どうする、どうなる? 2015年のカネと働き方

2014年の人事関連の話題のニュースは安倍政権の動きに始まり、安倍政権で終わったという印象だ。それだけ安倍晋三首相の言動に翻弄された1年だった。

筆者が選んだ時系列の重大ニュースは以下の通りだ。

1. 政府の賃上げ圧力“アベノ”春闘始まる
2. 女性管理職2020年30%目標で混乱する企業
3. ユニクロ大量の限定正社員化で強まる社員の階層化
4. 成長戦略に「残業代ゼロ」日本版エグゼンプション
5. 日本企業トップに「外国人経営者」の幕開け
6. ブラック企業の末路「ゼンショー休業店続出」
7. 日立、パナソニック、ソニー“年功制から離脱”
8. 2016年卒大学生、青田刈りが始まる

1~4のニュースをおさらいした前回(安倍さん見て見ぬふり「実質賃金下落」「正社員カースト制度」~2014人事関連重大NEWS前編 http://president.jp/articles/-/14086)に続き、今回は5~8について見ていこう。

5.日本企業トップに「外国人経営者」の幕開け

武田薬品工業の新社長に元グラクソ・スミスクライン出身のクリストフ・ウェバー氏が就任するなど、外国人幹部を外部から招く大手企業も増えている。しかも、武田はグローバル人材担当(GHRO)の責任者にアメリカ人のデイビッド・オズボーン氏を据えている。

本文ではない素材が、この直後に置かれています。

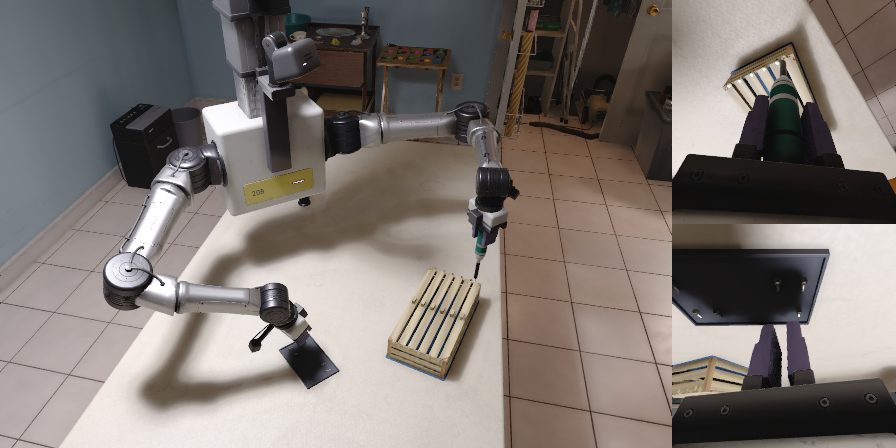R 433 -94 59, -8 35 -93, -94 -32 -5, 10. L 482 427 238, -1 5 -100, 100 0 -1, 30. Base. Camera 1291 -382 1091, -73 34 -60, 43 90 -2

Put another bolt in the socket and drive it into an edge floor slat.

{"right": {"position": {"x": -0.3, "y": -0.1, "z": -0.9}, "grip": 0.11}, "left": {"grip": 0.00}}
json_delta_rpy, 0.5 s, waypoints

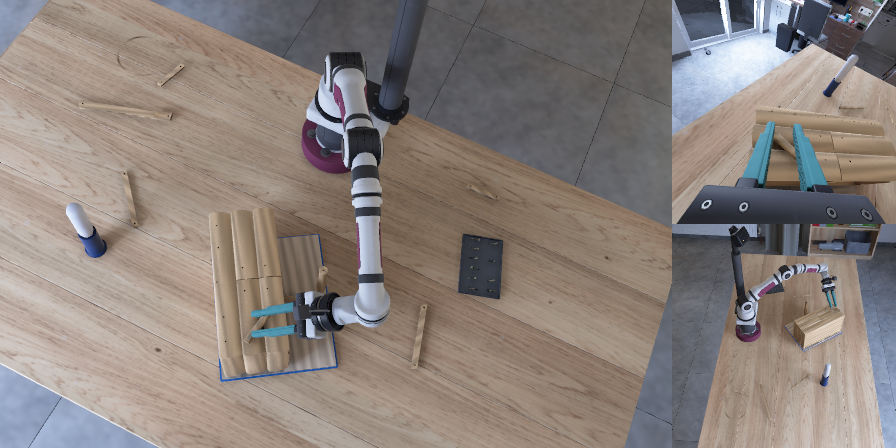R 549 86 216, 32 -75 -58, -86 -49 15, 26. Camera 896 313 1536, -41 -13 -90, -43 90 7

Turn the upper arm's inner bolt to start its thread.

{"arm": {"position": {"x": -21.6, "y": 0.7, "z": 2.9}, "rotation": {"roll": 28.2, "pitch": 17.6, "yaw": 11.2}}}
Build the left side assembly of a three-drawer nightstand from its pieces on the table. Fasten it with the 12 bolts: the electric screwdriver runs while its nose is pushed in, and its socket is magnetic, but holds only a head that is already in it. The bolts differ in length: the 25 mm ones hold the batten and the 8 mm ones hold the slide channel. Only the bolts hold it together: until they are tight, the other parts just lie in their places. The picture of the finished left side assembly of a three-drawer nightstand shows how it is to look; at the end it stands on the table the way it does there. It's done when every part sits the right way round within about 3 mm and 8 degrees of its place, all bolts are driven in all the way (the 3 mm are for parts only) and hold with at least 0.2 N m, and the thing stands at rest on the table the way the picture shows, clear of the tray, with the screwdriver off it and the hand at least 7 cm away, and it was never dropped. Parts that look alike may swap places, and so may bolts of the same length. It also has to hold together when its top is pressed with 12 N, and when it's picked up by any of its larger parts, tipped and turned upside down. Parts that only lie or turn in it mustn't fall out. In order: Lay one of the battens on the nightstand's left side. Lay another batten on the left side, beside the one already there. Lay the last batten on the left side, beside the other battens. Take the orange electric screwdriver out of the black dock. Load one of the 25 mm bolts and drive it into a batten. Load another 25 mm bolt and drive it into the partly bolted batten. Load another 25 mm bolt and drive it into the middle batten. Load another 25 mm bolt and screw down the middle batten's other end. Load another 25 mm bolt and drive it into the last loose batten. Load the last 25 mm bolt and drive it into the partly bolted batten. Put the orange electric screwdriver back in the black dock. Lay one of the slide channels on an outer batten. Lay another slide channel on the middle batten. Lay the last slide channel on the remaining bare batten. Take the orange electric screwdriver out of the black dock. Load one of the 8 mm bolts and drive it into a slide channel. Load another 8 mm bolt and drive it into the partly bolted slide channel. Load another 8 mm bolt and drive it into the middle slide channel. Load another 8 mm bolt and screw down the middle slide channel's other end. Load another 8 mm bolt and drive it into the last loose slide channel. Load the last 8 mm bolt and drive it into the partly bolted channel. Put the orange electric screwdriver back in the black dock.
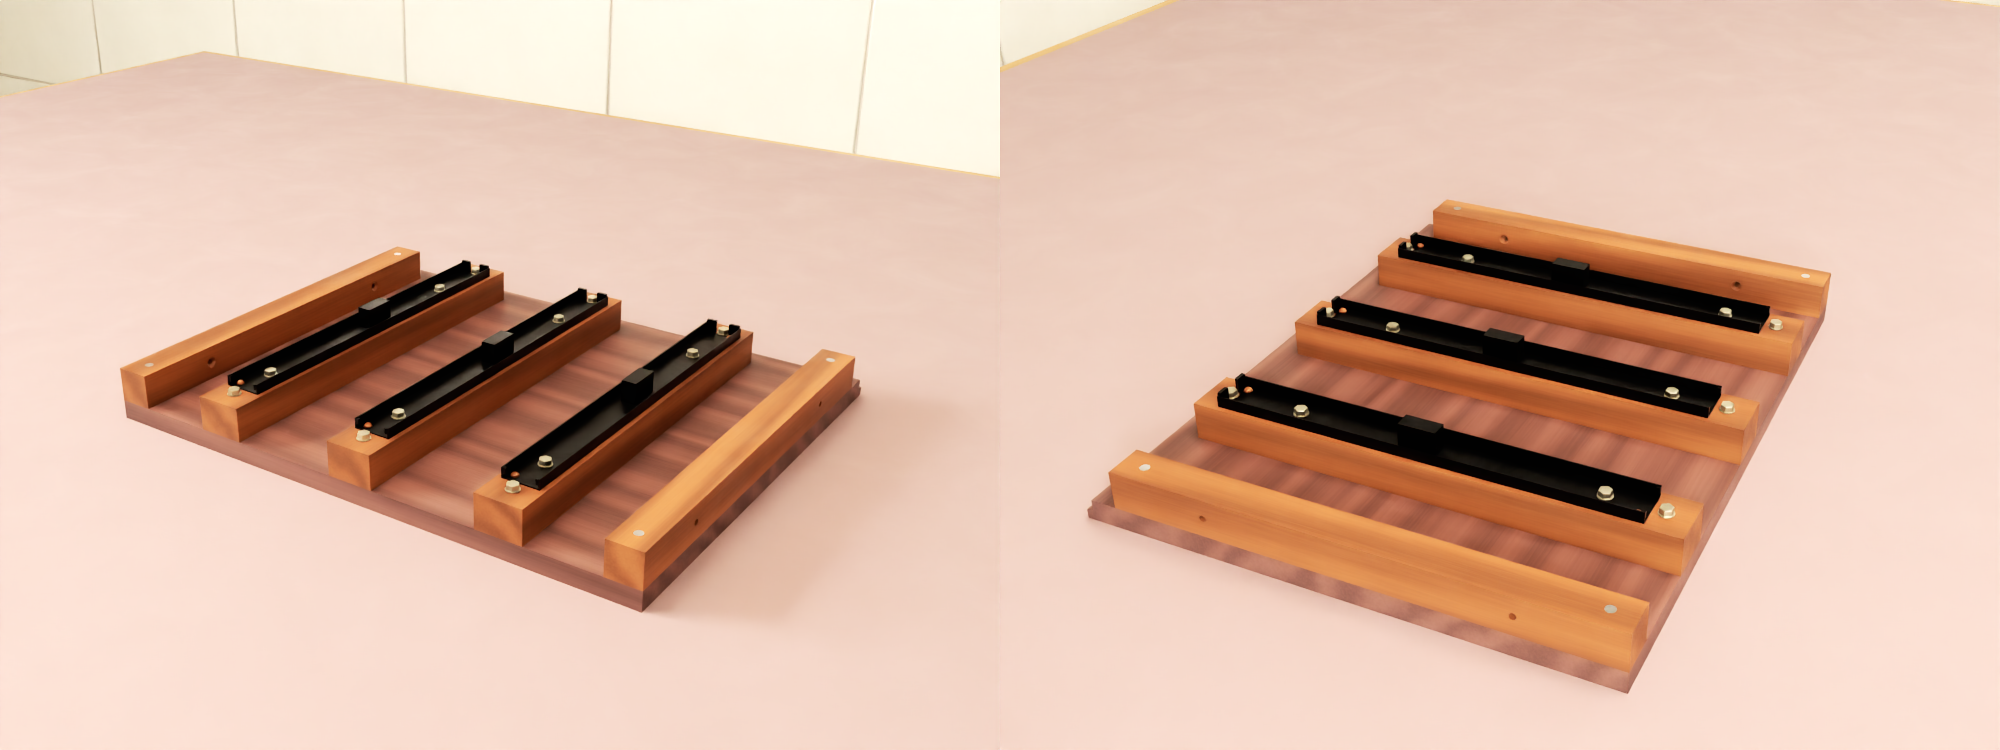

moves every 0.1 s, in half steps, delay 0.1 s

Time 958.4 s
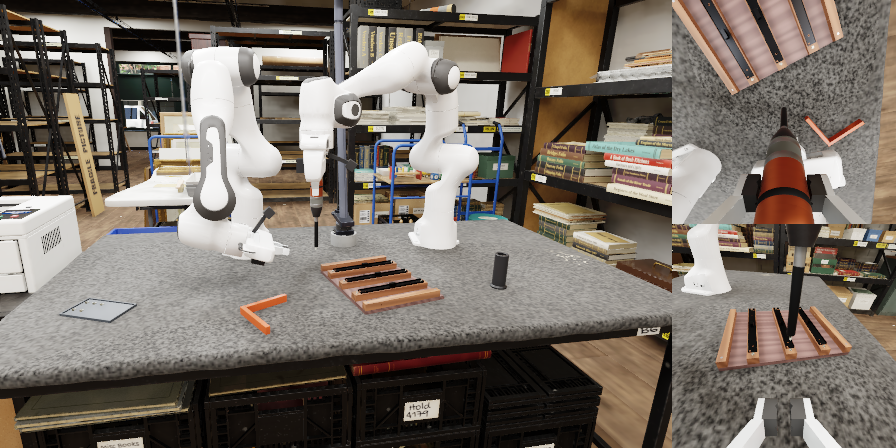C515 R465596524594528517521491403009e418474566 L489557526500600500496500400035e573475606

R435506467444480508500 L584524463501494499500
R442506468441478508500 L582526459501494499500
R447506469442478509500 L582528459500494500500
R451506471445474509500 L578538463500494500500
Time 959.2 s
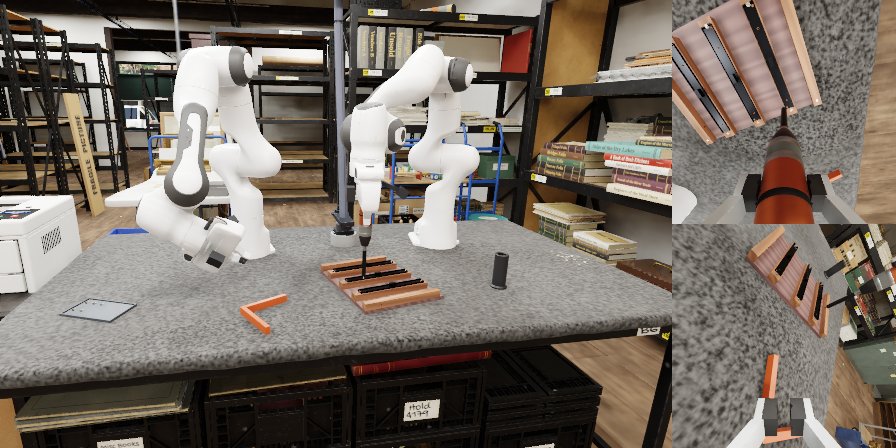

グローバル競争に打ち勝つには、トップの国籍にもこだわらないという経営者版ダイバーシティの時代を迎えている。当然、その次は部長、課長が外国人という時代も遠くはないだろう。M&A、合弁企業設立などでいつ自分の上司が外国人になるかわからない。

日本人と外国人上司とでは、個性の違いはあるにしても、コミュニケーションの取り方や人事評価などマネジメント手法が異なる場合も多い。接し方を間違えれば思わぬ地雷を踏むことになる。

実際にアメリカ人上司に仕える外資系製薬会社の人事担当者はこう語る。

「上司が指示した仕事は、どんな理由があっても、やらない・できないことを許してもらうことはできません。四半期に1回、期初に決めた目標の進捗状況を確認しますが、その都度軌道修正を求められ、(新たな目標の遂行・達成は)今さら無理です、と言って守れない場合は『あなたこれ以上ここにいてもやることがないだろうから、違う道を考えたほうがよい』と言われ、退職勧奨を受けて辞めた同僚もいます」

女性の昇進が増えるだけではなく、外国人も含めた国内本社のダイバーシティが今後進んでいくのは必至だ。